Die Musik als Ventil für alle Negativität und alle aufgestauten bösen Energien zu nutzen, scheint für Lygo grossartig zu funktionieren: Trotz dreckigen, unverblümten Textpassagen wie „Leck mich doch am Arsch“ oder „Das ist Akupunktur, mitten in die Fresse“ gaben sich die drei jungen Männer zwischen den Songs bescheiden, nahezu schüchtern und „verschupft“ (Entschuldigung, gibt es dafür ein korrektes deutsches Wort?), stotternd und scheinbar um Worte verlegen. Trotzdem musste die Musik nicht an Authentizität einbüssen, und Pluspunkte für Sympathie sammelte an diesem Abend sowieso jeder auf der Bühne.
Weder Tigeryouth noch Lygo durften ihr Merchandise über die deutsche Grenze nehmen. Das einzige T-Shirt, das es doch irgendwie nach Zürich geschafft hatte, wurde von Lygo verschenkt, wobei die Band fragten, wem die Grösse M wohl passen könnte, und im Anschluss verkündete, sie wolle es gerne derjenigen Person schenken, welche die weiteste Distanz auf sich genommen hatte, um an diesem Abend an ihrem Konzert zu sein. Schnell meldete sich eine junge Frau mit pinken Haaren zu Wort, und nachdem der Rest der Besucher und Besucherinnen ihr Einverständnis gegeben hatte, erhielt diese strahlend ihr T-Shirt.
Gut zwei Stunden, nachdem Tigeryouth sein Set beendet hatte, erhielt er noch einmal die Möglichkeit, die Bühne zu betreten. Gemeinsam sangen sie „Spiritus“ von Lygo und „Mammon“ von Tigeryouth, wobei letzterer wie ein Gummiball über die Bühne hüpfte und Küsschen an die Bandmitglieder verteilte.

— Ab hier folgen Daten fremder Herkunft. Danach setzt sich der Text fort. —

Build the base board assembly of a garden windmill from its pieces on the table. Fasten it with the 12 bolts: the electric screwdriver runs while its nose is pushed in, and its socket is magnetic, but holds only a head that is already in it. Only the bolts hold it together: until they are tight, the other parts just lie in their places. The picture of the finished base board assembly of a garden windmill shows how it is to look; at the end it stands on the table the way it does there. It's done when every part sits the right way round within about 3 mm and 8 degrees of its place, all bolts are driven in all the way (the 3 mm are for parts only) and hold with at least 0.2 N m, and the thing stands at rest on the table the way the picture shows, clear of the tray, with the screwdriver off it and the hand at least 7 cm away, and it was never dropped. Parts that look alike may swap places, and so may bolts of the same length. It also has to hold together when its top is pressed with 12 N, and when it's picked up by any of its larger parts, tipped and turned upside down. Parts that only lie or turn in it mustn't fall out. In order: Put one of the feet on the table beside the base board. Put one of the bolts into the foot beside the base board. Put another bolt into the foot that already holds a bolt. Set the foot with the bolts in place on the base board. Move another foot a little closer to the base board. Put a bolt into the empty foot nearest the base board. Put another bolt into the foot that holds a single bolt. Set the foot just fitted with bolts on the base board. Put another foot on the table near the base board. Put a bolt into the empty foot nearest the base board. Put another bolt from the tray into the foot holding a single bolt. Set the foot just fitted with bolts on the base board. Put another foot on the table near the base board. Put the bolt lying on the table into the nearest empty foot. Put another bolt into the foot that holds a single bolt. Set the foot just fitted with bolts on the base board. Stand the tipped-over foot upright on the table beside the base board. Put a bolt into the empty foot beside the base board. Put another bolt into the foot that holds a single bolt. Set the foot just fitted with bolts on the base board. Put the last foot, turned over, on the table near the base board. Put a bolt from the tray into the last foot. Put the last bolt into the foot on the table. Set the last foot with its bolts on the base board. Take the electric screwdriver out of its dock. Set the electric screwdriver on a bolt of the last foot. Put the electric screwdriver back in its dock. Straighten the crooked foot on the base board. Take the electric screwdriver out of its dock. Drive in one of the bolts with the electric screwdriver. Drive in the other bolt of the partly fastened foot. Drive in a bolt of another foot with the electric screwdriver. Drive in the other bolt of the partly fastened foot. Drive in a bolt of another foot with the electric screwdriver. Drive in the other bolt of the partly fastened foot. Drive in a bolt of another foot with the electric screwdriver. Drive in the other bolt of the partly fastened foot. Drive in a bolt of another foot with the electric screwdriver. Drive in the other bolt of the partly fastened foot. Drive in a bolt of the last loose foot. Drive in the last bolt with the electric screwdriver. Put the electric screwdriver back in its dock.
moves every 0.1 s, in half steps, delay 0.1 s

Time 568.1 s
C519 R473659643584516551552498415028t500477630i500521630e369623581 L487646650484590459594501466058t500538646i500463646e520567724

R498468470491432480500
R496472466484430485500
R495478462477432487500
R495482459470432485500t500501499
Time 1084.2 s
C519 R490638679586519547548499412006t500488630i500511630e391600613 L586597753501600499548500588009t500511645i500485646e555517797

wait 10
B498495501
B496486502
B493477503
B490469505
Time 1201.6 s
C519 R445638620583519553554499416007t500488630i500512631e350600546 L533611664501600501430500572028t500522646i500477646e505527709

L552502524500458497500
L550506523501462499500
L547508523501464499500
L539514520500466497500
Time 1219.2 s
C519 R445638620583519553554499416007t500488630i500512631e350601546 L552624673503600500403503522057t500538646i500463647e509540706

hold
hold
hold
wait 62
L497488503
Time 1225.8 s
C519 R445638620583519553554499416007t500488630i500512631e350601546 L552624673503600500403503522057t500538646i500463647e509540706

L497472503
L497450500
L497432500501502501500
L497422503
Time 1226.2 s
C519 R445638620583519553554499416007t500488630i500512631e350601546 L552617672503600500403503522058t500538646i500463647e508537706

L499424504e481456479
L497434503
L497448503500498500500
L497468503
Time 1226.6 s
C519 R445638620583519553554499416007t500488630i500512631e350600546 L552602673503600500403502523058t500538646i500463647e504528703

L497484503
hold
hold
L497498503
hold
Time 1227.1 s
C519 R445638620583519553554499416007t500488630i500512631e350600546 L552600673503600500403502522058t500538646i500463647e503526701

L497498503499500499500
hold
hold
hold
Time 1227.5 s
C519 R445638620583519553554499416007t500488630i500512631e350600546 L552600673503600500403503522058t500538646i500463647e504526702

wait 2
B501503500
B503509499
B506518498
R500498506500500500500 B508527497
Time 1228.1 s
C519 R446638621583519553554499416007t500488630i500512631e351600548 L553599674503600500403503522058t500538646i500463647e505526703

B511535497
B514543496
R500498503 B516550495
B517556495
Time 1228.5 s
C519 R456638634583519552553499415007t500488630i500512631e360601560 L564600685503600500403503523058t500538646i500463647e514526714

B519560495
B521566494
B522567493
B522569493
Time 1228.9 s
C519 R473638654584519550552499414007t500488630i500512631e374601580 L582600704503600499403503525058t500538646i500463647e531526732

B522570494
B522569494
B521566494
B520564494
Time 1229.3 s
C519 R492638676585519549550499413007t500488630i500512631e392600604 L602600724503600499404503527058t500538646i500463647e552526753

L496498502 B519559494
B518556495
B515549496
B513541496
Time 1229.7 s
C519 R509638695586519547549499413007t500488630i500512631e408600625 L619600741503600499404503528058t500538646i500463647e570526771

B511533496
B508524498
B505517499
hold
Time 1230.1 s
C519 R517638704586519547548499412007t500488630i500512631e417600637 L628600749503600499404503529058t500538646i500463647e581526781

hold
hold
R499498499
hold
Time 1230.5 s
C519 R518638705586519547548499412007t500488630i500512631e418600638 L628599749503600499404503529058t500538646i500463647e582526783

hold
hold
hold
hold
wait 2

Obwohl ihre Aussage „Man soll ja aufhören, wenn’s am Schönsten ist“aus dem Publikum mit «aber es ist doch gar nicht schön!» quittiert wurde, neigte sich die Show dem sicheren Ende zu, als die Band für eine schön inszenierte Künstlerpause die Bühne verliessen, bevor sie für eine Zugabe von zweieinhalb Songs – „weil drei wär’ irgendwie zu lange und zwei schon auch irgendwie sehr kurz“ – nacheinander wieder auftauchten, ihre Instrumente schnappten, und noch einmal gehörig auf den Putz hauten. Weil’s halt so schön war. Wer es auch so schön fand oder aber aus irgendwelchen Gründen verpasste, was sich an diesem Montag im Werk21 abspielte: In zwei Monaten sind Lygo wieder zurück in der Schweiz und bespielen die Gäste des Openair Hallau. „Ein gemütliches Openair im schmucken Rebberg von Hallau, bei dem musikalische Leckerbissen für Jung und Alt auftreten.“ Wo Hallau liegt? Keine Ahnung, aber so gross ist die Schweiz ja nicht, oder?